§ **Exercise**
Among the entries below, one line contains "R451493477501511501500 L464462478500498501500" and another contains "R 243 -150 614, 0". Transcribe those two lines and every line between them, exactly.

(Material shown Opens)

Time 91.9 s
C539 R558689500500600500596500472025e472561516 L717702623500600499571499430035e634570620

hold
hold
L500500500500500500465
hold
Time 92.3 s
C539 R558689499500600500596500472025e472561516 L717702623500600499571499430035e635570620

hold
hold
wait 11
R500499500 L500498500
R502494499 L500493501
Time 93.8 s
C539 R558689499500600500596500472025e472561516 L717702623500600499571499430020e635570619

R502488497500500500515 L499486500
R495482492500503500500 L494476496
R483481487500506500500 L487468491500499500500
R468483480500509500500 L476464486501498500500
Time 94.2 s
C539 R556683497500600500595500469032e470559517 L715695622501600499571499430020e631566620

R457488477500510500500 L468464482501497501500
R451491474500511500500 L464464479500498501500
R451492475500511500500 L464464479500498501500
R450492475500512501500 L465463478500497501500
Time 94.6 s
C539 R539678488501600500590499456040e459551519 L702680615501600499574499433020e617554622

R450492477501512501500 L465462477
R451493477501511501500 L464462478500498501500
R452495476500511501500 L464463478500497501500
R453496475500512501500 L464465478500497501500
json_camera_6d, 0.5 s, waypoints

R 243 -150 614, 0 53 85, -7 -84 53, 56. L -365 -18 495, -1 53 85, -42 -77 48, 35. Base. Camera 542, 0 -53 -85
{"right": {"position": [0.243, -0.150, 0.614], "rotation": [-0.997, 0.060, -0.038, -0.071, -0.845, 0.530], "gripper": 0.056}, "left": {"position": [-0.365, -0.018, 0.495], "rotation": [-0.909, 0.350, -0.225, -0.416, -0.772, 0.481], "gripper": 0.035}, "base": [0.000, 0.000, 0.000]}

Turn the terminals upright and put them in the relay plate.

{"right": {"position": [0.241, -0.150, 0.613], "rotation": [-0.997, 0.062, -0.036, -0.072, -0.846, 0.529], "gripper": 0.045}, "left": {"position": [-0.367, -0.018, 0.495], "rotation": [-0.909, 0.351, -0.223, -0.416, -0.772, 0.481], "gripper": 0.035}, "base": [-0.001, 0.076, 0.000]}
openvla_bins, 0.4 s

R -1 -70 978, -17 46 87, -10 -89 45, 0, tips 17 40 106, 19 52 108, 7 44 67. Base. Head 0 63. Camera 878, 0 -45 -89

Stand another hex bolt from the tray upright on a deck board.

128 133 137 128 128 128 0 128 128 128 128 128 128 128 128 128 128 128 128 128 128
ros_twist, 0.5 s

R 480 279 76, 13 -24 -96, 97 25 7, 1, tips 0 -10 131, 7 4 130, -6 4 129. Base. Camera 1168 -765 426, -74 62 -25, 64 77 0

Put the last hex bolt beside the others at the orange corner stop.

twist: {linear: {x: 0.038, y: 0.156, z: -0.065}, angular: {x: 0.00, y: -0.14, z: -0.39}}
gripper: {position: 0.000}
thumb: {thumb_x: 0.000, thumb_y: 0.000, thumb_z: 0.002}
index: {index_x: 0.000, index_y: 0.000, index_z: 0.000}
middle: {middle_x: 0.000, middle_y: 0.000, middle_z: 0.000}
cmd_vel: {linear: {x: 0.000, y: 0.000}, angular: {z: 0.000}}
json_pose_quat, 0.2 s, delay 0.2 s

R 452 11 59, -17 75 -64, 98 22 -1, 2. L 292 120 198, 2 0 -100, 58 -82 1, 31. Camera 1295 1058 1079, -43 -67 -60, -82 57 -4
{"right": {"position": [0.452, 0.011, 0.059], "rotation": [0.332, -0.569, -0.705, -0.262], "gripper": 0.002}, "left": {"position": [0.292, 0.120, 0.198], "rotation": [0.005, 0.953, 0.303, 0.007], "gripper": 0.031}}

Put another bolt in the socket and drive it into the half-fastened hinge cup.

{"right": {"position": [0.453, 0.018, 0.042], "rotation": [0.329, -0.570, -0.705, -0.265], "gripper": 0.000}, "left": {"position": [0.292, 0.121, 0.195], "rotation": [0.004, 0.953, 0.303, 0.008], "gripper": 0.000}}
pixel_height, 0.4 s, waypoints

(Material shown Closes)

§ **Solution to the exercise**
R451493477501511501500 L464462478500498501500
R452495476500511501500 L464463478500497501500
R453496475500512501500 L464465478500497501500
json_camera_6d, 0.5 s, waypoints

R 243 -150 614, 0 53 85, -7 -84 53, 56. L -365 -18 495, -1 53 85, -42 -77 48, 35. Base. Camera 542, 0 -53 -85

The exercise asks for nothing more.